Il due febbraio del Trenta già dalla mattina il tempo non prometteva bene.
Due barche decisero comunque di uscire in mare  a merluzzi.
Da sempre questo periodo dell’anno è la stagione migliore per pescare questi pesci. Quel pezzo  di mare tra la costa di le Forna e quella che dal Circeo arriva fino ad Anzio è il luogo ideale per la riproduzione e i pescatori ne approfittavano come fanno ancora adesso.
Le barche che in quegli anni si dedicavano a questo mestiere, sull’isola erano una decina.
Uscirono in mare la barca di “Ciaciano” e quella di Fabrizio Coppa, un nipote del bisnonno Sangiro. Avevano a disposizione un equipaggio di dieci persone, tra gli uomini più prestanti dell’isola che facevano andare avanti con la forza dei remi barche di dieci-undici metri.
Le onde all’alba non erano così cattive. Ci sarebbe stato da “pestare” ma non era poi una giornata così diverse da tante altre giornate d’inverno, quando il vivere bisogna andarlo a rubare. Si arriva “fuori ai merluzzi”, si mettono giù le coffe di spago e si aspetta qualche ora prima di incominciare  a metterle in barca.
Erano coffe fatte con materiale poco resistente.
I denti dei merluzzi spesso non facevano grande fatica a rosicare un bracciolo fatto con materiale approssimativo. D’altronde ci si accontentava di niente.
Niente stivali di gomma, niente cappotte di cerata a proteggerti la pelle.
Come dice ancora mio padre: “sotto alla pelle l’acqua non entra”. Ma ogni onda che arrivava te la prendevi tutta.
Nelle prime ore del pomeriggio è tutto finito; si mette la prua verso terra e ci si attacca  ai remi, completamente bagnati, con i pesci che sbattono tra le gambe e gli attrezzi accatastati alla meglio in qualche murata.
Finalmente quando le braccia sembra debbano spezzarsi attaccate a quei remi duri e bagnati e tutto il corpo è come se fosse trafitto da mille spilli, si arriva sottocosta.
Arrivati a qualche miglio da Cala Fonte la tensione comincia ad allentarsi e gli uomini sulla barca di Ciaciano spontaneamente si girano a cercare intorno o indietro la barca di Fabrizio Coppa.
Non c’è più: scomparsa tra le onde come se non fosse mai esistita.
Le ore passate a combattere contro le onde hanno fatto loro dimenticare gli amici ed i parenti dell’altra barca.
Tornano a terra  come sconfitti con il dubbio di non aver fatto nulla per salvare pescatori come loro con cui c’erano anche, sicuramente, legami di sangue.
Il tempo di mettere i piedi sulla terraferma e si decide di approntare le ricerche, malgrado il brutto tempo.
Si pensa che la barca sia scarrozzata verso levante: un piccolo gruppo di persone va verso l’Incenso a cercarli, con gli occhi, tra Gavi e Zannone.
Ma niente compare alla vista di quegli occhi abituati a trovare il più piccolo segnale tra le onde di una tempesta.

Arriva il buio e ci si avvia verso casa accompagnati dalle urla di disperazione delle mogli, delle madri e di chi non sa come sfogarsi contro un destino crudele.
In notti come questa non si dorme; si sta attaccati alle finestre sperando che il vento si calmi e che l’alba arrivi presto.
Alle prime luci del giorno un fatto assolutamente non previsto si presenta agli occhi di tanti: da sopra al lato di tramontana di Palmarola un pennacchio di fumo si alza verso il cielo.

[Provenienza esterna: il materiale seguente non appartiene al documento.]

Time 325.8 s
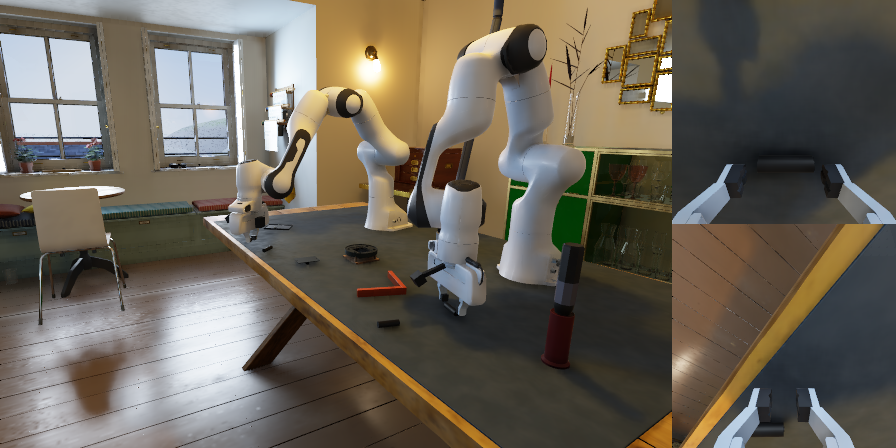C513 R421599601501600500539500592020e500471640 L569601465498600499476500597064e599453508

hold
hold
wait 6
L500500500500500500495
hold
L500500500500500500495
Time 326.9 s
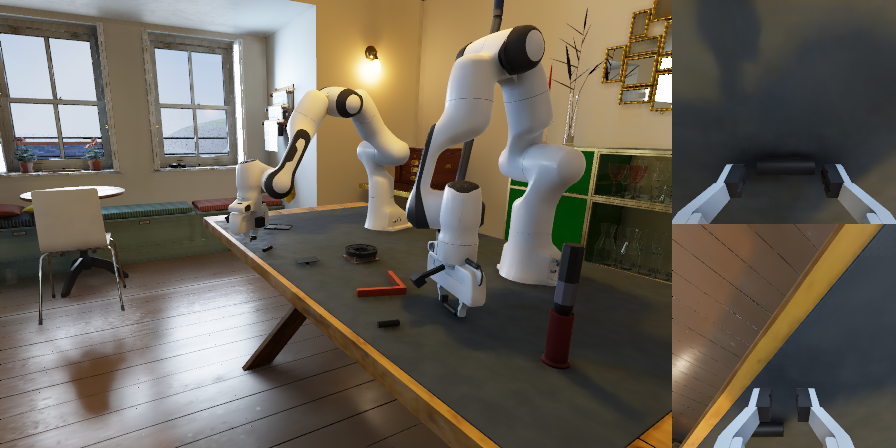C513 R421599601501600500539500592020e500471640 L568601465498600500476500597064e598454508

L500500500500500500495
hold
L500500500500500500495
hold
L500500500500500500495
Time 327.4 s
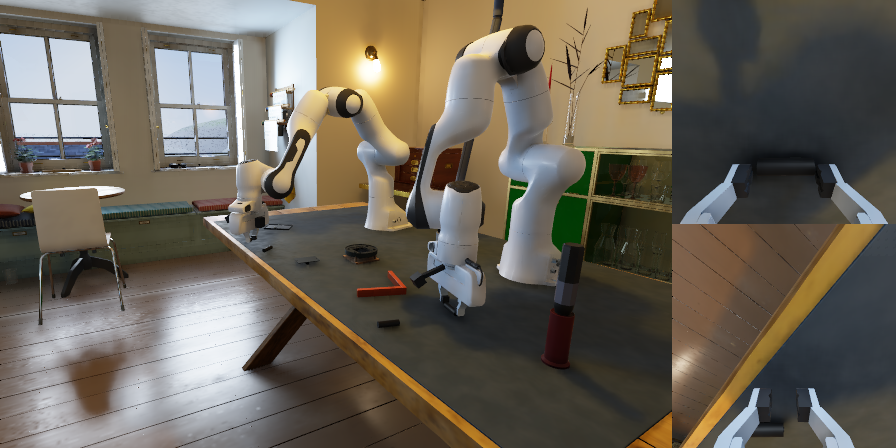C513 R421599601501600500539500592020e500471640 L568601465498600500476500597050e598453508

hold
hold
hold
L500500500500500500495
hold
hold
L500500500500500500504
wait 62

E’ un segnale chiaro e la speranza ricomincia a ritornare insieme alla voglia di andare subito a vedere chi c’è e come sta.
In meno di un’ora si arriva, superando le cale di Tramontana verso il porto e ci si accorge che infilati dentro Cala Pennessa ci sono delle persone. Sono in quattro; il quinto è salito sulla montagna e da lì ha fatto il falò.
Sono malconci, infreddoliti  e molto spaventati. Hanno tenuto come meglio hanno potuto il corpo di Luigi di Cirimino ma poi il mare se l’era portato via.
Lo restituirà comunque il giorno appresso.
Non restituirà mai più i corpi di Fabrizio Coppa, di Ciccariello, di “Centopelle” e del “muto della Fata”.

Barche vecchie [2]

Si salvarono Migliano Vitiello (’u pizzicato), un figliastro di Fabrizio, “il napoletano” (suocero di Francesco di Sacco, quello che vive all’Elba), Salvatore Fugà che abitava dalle parti di Brillantina e un altro che suo padre lo chiamavano “’u re d’a Chiana”.
Successivamente i sopravvissuti raccontarono che erano riusciti a raggiungere con grande fatica Palmarola ma che, mentre entravano nel porto, su un’onda più cattiva delle altre, avevano perso i remi.
La barca senza governo era andata a fondo. Successivamente quella barca venne recuperata e lavorò ancora per tanti anni.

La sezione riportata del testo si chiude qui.